And even though I know
How very far apart we are
It helps to think we might be wishing
On the same bright star


And when the night wind
Starts to sing a lonesome lullaby
It helps to think we're sleeping
Underneath the same big sky


Somewhere out there
If love can see us through
Then we'll be together
Somewhere out there
Out where dreams come true


And even though I know
How very far apart we are
It helps to think we might be wishing
on the same bright star


And when the night wind
Starts to sing a lonesome lullaby
It helps to think we're sleeping
Underneath the same big sky


Somewhere out there
If love can see us through
Then we'll be together
Somewhere out there
Out where dreams come true...


~~brilliant~~

Fieval, An American Tale - Somewhere Out There


c-ya:-)


-j

:: j 10:32 AM [+] ::
...
Depression?...
or Anxiety?... entiresting, very


c-ya:-)


-j

:: j 10:06 AM [+] ::
...
:: Sunday, April 13, 2003 ::
sleep isn't satisfying anymore...


c-ya:-)


-j

:: j 10:53 PM [+] ::
...
just stare ...


c-ya:-P. ... whoops


c-ya:-)


-j

:: j 9:53 PM [+] ::
...
geez, i just started feelin' all bleh ever since i was sick... maybe Depression slipped somethin' in my body when Sniffillis used it's sword and attacked me...


c-ya:-)


-j

:: j 9:11 PM [+] ::
...
entiresting music, very...

ok... so walkin' down the vvhatever... alone? and have publicity?... and... livin' alone? sadly?... that'd be sweet... no it wouldn't... i've gotsta realize that... but... so? so what?... hmmm ok... but4 grrr...
it's a good thing... otherwise... ~whoa~... it would've been messed up... so much variety... ninga what?... damn shiznets shItzer crapsidies, yo... i guess... sacrifices? *cough... is it a sacrifice or a name i've given to make it sound kewl...???


c-ya:-)


-j

:: j 7:11 PM [+] ::
...
geez i've been bloggin' a lot!!!... if ur a newbie here, i usually don't post this much, but... i'm already feelin' homesick... i'm leavin' to PI on Wed. and i have lots to do till then... i'm not goin' to be able to finish FOOTLOOSE... i'm so dead, persay... i feel so down... so homesick... i wanna stay home for my last Easter Vacation in High School... man, i feel down... not even goin' to PCN... stayin' home... hurrying myself... overloading... then breakdown... and lay in bed thinkin'... wonderin'... ponderin'... construing... analyzin'... grrr... HA!... that's the word i've been readin' lately... grrr...


c-ya:-)


-j

:: j 6:49 PM [+] ::
...
dude, dudette
so much to do... now I VEREALLY THINK I WON'T BE ABLE TO FINISH FOOTLOOSE BY WED...
sorry, ya'll...


c-ya:-)


-j

:: j 2:41 PM [+] ::
...
DANG IT, BLOGGER, WORK!!! 6th try now... this was supposed to post 1 AM today...

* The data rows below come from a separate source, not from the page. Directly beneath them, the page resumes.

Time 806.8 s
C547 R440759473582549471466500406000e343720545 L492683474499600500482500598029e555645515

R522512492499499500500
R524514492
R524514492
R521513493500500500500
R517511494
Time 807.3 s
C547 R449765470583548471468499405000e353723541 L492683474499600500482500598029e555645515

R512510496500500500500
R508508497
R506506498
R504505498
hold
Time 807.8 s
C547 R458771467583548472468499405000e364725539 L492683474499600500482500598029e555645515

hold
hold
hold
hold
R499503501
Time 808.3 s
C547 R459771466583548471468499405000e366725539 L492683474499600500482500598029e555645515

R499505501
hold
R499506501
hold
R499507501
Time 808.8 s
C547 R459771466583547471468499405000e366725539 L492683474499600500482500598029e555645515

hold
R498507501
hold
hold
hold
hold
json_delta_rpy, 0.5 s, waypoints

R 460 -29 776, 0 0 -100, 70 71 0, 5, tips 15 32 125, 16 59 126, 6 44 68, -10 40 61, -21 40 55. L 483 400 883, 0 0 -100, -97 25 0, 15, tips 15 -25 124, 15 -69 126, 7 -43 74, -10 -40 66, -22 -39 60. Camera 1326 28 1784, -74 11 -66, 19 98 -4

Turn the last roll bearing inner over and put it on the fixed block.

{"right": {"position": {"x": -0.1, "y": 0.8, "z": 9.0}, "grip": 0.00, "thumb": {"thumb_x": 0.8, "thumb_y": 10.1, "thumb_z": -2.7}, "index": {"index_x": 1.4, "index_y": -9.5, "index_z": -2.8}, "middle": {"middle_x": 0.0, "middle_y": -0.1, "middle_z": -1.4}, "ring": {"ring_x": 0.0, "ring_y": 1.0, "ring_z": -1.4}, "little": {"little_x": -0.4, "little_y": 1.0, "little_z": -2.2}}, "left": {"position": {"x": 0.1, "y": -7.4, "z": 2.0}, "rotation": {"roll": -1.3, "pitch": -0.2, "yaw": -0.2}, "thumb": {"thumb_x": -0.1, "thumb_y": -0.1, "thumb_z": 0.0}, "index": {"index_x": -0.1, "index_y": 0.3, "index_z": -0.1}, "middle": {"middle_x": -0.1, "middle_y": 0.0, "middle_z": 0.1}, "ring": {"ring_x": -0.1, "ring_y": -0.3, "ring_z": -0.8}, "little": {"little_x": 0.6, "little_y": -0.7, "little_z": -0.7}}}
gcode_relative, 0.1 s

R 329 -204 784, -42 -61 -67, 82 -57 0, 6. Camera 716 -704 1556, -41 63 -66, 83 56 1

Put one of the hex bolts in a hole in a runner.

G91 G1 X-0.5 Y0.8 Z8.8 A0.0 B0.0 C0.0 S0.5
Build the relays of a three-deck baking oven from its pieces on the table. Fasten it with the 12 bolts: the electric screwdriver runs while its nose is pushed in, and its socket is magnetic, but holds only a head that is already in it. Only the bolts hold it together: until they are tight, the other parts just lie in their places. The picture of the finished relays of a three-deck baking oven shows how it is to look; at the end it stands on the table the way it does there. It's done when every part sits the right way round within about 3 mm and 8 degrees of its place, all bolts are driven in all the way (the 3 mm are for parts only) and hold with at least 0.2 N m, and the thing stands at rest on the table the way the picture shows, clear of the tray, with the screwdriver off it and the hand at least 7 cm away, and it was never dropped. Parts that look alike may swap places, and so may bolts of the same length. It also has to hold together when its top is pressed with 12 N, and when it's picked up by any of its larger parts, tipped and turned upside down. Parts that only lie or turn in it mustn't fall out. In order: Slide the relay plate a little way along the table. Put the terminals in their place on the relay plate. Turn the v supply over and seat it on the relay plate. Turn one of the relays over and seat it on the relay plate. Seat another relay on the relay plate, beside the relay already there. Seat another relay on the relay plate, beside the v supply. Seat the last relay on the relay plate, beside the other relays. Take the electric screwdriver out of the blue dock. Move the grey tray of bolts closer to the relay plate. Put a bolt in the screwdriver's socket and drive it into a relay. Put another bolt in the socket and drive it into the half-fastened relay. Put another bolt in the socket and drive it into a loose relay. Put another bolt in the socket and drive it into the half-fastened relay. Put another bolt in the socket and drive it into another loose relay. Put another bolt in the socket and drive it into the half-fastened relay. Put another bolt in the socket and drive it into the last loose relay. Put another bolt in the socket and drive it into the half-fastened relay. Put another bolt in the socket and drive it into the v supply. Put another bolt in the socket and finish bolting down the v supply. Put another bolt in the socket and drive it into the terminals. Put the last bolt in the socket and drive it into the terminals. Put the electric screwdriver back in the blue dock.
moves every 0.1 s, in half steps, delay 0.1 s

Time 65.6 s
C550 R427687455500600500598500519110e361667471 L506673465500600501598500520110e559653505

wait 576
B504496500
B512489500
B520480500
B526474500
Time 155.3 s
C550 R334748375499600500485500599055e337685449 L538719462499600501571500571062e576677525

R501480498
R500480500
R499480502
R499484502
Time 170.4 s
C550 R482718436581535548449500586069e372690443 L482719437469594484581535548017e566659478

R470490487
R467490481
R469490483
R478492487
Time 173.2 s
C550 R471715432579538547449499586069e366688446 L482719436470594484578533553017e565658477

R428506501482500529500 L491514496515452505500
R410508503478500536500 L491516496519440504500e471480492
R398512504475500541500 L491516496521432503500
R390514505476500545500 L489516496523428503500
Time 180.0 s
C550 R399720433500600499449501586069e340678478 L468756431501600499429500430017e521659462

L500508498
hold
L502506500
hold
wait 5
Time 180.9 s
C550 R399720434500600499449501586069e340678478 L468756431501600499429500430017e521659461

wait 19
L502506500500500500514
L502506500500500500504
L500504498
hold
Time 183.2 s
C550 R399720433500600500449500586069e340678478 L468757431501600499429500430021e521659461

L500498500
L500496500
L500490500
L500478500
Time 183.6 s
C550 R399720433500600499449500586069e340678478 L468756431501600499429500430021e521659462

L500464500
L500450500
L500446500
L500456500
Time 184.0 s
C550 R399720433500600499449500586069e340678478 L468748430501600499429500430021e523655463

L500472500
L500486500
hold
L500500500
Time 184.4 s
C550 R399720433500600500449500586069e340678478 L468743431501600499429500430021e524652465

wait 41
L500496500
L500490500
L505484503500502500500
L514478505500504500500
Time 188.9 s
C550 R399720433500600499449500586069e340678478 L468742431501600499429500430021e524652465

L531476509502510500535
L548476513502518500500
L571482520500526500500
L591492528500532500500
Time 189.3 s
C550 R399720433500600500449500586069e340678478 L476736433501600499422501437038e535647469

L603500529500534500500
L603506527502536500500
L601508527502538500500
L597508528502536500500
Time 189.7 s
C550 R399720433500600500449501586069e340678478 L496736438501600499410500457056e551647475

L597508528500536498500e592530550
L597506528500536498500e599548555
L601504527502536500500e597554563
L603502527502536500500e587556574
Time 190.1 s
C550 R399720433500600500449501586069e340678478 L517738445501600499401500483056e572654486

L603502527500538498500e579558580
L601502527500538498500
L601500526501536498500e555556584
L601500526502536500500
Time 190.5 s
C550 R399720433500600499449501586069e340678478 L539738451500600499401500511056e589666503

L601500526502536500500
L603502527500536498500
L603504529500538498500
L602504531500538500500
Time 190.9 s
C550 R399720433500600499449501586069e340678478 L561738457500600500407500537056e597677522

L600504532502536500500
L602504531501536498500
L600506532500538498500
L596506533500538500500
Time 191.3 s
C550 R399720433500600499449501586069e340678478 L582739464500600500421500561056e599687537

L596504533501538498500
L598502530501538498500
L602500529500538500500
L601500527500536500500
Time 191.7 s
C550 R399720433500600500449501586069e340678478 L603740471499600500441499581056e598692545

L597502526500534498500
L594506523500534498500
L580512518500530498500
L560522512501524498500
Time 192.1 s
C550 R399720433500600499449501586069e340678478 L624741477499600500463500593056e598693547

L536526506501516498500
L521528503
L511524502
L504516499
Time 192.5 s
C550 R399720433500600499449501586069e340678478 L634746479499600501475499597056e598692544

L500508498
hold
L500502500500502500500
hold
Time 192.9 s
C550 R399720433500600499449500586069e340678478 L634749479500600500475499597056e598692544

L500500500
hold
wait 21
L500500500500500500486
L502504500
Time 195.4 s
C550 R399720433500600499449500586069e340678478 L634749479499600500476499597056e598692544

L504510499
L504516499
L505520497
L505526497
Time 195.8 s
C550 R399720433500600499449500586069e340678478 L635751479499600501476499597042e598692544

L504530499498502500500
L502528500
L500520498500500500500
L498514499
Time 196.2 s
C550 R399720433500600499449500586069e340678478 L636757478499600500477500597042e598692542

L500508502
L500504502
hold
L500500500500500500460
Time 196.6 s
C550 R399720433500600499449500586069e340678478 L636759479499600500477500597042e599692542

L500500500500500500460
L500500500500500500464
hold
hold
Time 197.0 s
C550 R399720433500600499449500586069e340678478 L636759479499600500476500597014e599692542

damn it... it deleted... gotta start over...
ok went to Javier's 18th B-Day party... i went back to my car and cleaned stuff up... when i got out... Hakel, this girl Courtney, and Palmero were outside tellin' me I have to take Courtney home, cuz it was closin' in on 9:00 and her dad is really really strict so it twas an emergency... Palmero tagged along and Courtney was stressin' likea mother's freaker... so es kinda likea whoa... and i got lost and... all the goodiness...
ok this is what happened:
Approx. 8:50 PM ~ 605 South... 91 East... 5 South... Exit Brookhurst... u-turn...
drop off... u-turn... u-turn... 5 North... 91 West... Exit Alondra...
east on Alondra... past Valley View... u-turn... (Approx. 30 min. drive)
right on Woodruff... right on Rosecrans(too soon)... left through a neighborhood...
west on Foster... Dead End... u-turn... east on Foster... past Firestone... (Approx. 1 hr. drive)
u-turn... right on Studebaker... left on Imperial... past Woodruff Ave....
past Bellflower... u-turn... right on Bellflower... left on Foster... past Woodruff Ave....
right, left, le(cops!!!),... right... parallel park; hit curb... park... walk to house... Approx. 10:05 PM
vvell, i realized she left her bag in my car and vvell... whatdoyaknow... i have a new utility purse/bag... yayness!!! i still have it, yo... yo...
good times, good times...


c-ya:-)


-j

:: j 2:40 PM [+] ::
...
:: Saturday, April 12, 2003 ::
I GET REALLY REALLY VEREALLY VEREALLY VEREALLY EMOTIONAL WHEN I WATCH FOOTLOOSE, OVER AND OVER AND OVER AND OVER AND OVER AND OVER AND OVER AND OVER AND OVER AND OVER AND OVER AND OVER AND OVER AND OVER AND OVER AND OVER AND OVER AND OVER AND OVER AGAIN...
SO ES KINDA LIKEA CHILLZ ON MY BACK, YO... AND WATERY EYES... AND... AND MORE LAUGHS... AND ... *THUMBS UP,... YO...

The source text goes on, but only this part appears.